Llevo unos días trabajando en proyectos que aún no han visto la luz.
A este tipo de jornadas las llamo días de siembra o de inversión. Aunque quizá debería llamarle días de visualización.
Todo lo que creamos, lo creamos primero en nuestra mente. Primero lo visualizamos y después lo llevamos [o no] a la realidad. Por tanto, aquello que nos rodea en nuestra vida es porque en algún momento se nos ocurrió esa idea o pensamos que estaría bien algo así.

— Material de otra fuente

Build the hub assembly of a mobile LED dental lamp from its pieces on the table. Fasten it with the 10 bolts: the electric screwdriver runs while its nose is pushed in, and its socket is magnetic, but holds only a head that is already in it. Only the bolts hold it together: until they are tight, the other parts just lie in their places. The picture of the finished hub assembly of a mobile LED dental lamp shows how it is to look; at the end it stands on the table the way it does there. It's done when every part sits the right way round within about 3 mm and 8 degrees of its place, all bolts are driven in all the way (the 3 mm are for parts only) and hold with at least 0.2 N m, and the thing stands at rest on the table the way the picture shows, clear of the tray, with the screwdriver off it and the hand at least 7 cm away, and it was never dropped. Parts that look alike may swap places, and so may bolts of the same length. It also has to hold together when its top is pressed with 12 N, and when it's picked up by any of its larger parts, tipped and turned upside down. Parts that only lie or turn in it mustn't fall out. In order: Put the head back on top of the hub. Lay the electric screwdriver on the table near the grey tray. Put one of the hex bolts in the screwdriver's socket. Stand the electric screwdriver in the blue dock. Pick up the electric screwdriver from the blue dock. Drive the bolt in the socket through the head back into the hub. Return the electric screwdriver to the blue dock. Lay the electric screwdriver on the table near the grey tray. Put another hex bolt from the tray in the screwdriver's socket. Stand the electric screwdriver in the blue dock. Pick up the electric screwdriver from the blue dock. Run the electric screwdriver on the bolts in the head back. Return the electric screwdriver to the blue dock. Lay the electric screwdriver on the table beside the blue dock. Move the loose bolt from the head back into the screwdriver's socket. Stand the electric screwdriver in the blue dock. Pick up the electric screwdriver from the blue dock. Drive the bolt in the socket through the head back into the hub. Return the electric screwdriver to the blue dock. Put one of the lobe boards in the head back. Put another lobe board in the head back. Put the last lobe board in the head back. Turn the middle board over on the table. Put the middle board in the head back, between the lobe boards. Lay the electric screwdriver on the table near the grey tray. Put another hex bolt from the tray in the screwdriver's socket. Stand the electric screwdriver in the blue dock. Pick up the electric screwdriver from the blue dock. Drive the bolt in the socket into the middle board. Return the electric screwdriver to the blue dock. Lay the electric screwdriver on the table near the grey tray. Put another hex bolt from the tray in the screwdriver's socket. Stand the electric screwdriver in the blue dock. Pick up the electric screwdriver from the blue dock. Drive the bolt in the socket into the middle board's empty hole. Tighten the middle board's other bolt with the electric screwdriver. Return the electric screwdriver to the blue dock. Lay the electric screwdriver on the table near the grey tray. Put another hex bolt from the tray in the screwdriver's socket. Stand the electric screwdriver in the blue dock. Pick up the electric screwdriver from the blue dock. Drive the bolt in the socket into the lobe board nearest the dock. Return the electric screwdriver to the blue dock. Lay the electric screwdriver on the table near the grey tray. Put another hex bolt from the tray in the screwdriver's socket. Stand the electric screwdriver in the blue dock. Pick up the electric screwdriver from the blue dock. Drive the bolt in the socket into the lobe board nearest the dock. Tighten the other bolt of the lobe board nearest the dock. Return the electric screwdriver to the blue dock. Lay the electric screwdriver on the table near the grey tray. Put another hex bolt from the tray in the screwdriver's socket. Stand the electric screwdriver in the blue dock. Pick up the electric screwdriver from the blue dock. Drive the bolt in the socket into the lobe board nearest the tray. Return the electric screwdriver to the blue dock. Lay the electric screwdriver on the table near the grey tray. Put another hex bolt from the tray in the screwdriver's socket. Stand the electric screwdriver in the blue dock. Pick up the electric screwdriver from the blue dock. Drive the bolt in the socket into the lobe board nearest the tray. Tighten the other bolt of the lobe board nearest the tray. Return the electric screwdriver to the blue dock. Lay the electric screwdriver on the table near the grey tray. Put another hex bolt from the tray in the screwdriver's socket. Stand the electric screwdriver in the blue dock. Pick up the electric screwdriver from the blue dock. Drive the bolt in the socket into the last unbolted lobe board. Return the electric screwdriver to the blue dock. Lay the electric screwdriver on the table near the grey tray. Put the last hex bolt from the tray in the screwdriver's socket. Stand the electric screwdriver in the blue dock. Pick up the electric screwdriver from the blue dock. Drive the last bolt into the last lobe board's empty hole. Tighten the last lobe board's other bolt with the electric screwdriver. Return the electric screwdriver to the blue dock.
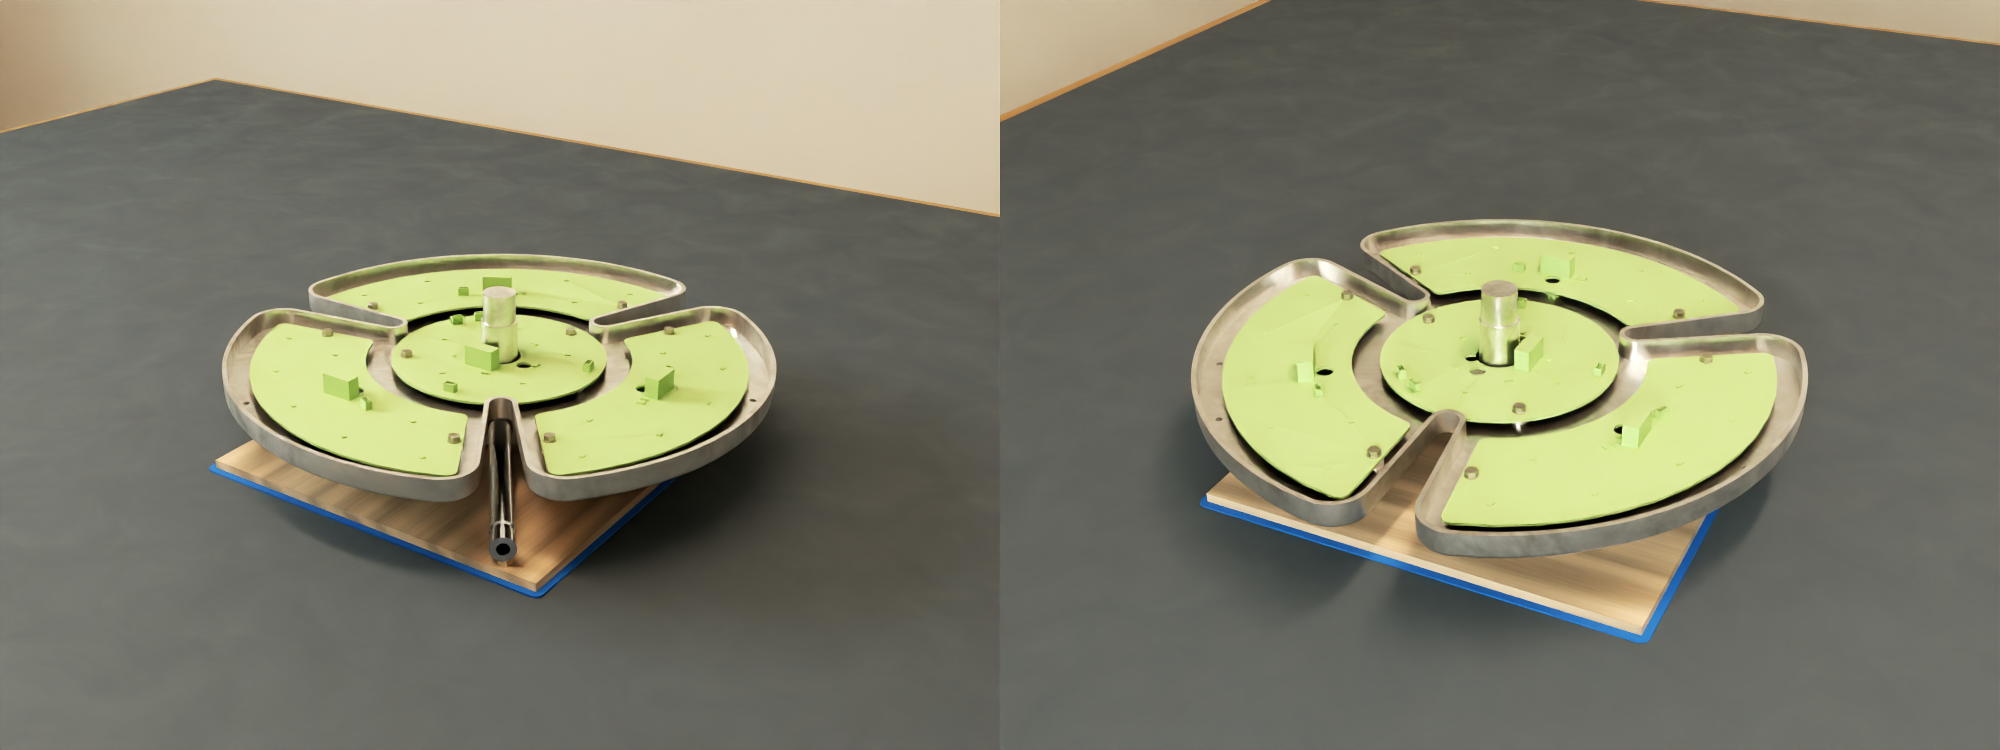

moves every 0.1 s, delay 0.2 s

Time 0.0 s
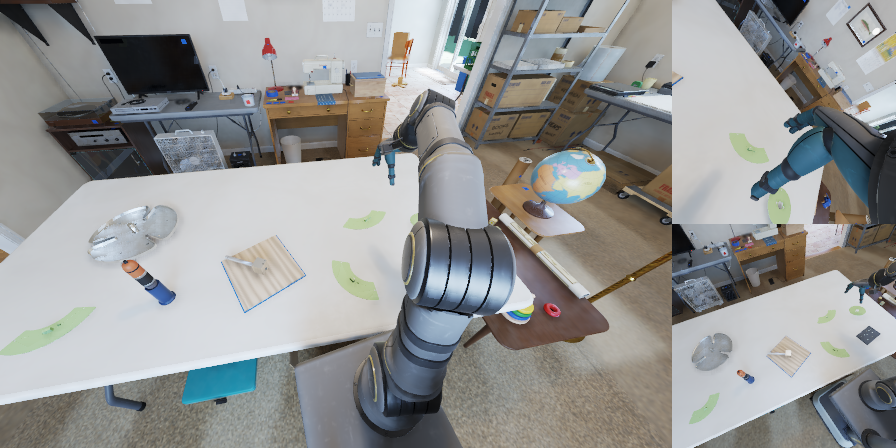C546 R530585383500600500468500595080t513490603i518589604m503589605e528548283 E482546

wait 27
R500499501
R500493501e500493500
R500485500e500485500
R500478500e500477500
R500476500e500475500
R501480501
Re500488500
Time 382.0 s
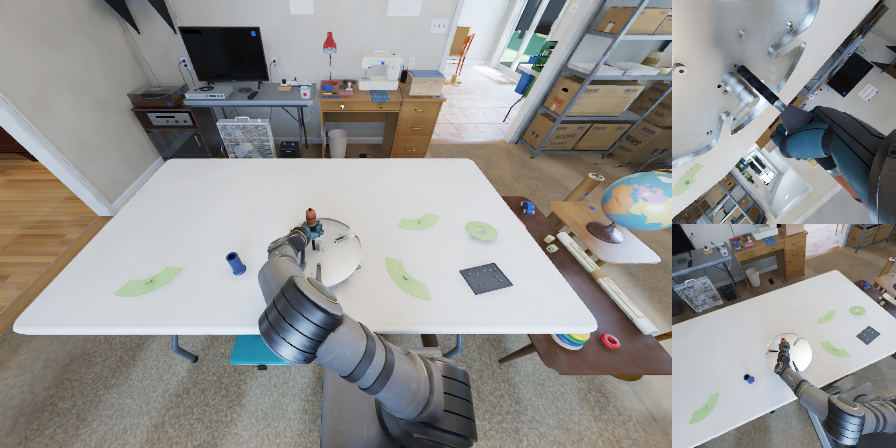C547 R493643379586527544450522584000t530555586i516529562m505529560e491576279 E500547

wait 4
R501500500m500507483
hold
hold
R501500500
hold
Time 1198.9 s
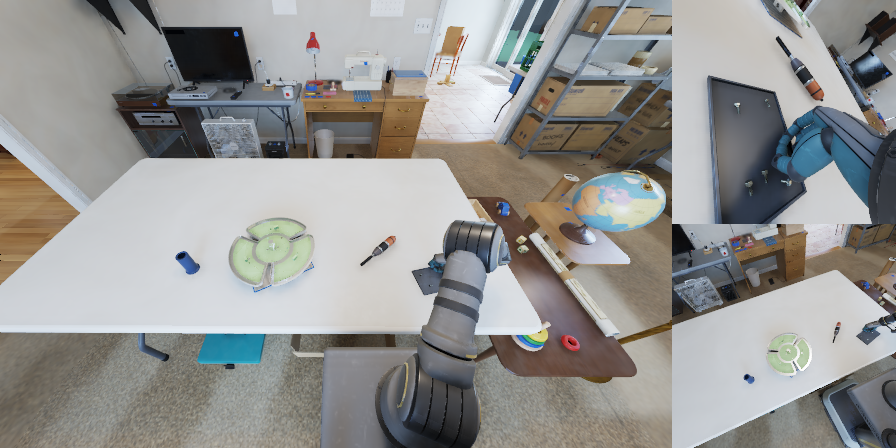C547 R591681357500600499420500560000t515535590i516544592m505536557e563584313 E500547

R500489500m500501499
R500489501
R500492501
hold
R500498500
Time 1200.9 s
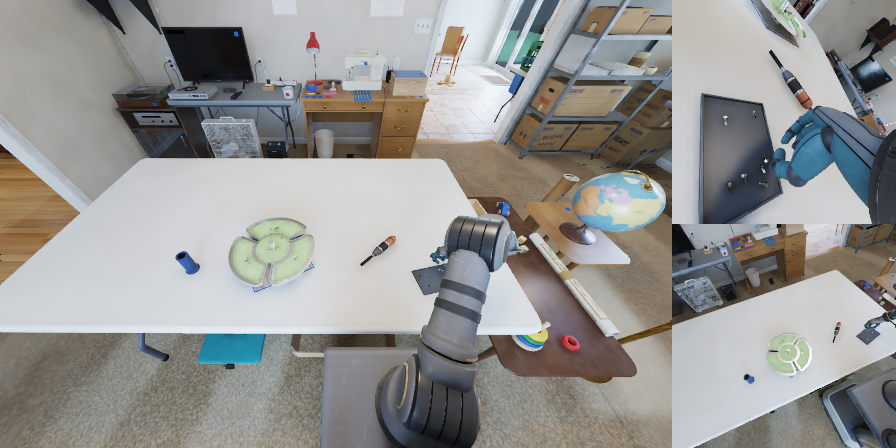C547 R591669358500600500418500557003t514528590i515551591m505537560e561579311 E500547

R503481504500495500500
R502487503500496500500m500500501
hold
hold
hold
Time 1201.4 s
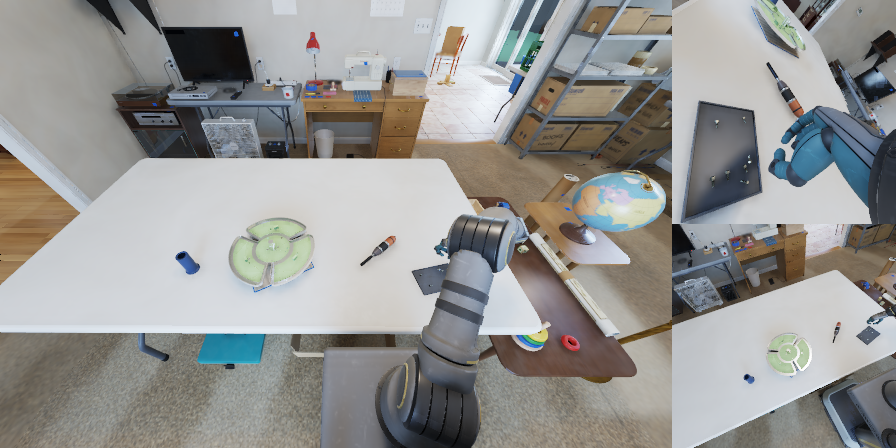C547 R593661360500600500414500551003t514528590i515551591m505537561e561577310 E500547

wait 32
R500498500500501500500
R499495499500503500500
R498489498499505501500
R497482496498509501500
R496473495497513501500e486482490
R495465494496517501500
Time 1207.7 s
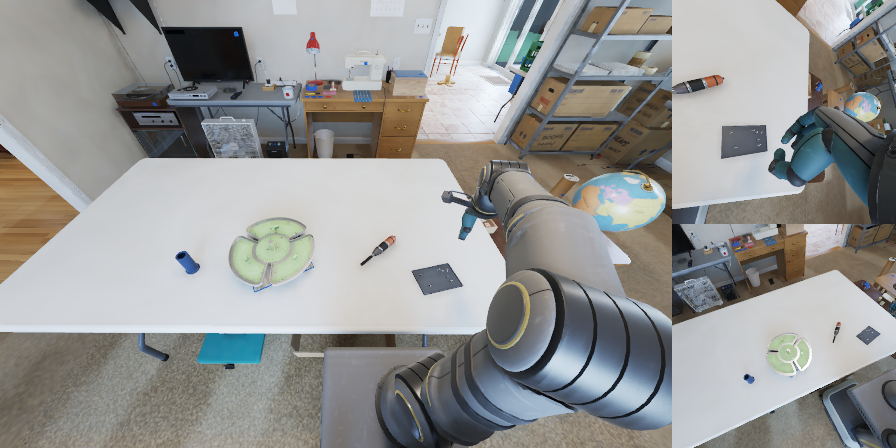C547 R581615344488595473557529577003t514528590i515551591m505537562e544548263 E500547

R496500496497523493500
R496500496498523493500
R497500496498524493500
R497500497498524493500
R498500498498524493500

Por ello es muy importante prestar atención al contenido de lo que pensamos ya que es decisivo para configurar nuestro futuro.
Y como hoy ha hecho un día maravilloso en Madrid he ido a leer al sol después de comer un rato y me he encontrado este texto que te reproduzco y que me ha gustado escuchar en pleno periodo de siembra. Espero que a ti también te guste:
Toda llamada sincera del corazón será escuchada. Por tanto, llama y no te descorazones si la respuesta no llega inmediatamente. La respuesta siempre llega de modo inesperado, y casi siempre de forma distinta a como la esperamos -hay muchas razones para ello-. Por ello, sé vigilante y aprende a discriminar. Perfeccionate a ti mismo.
[Helena Roerich en su libro Cartas de Helena Roerich].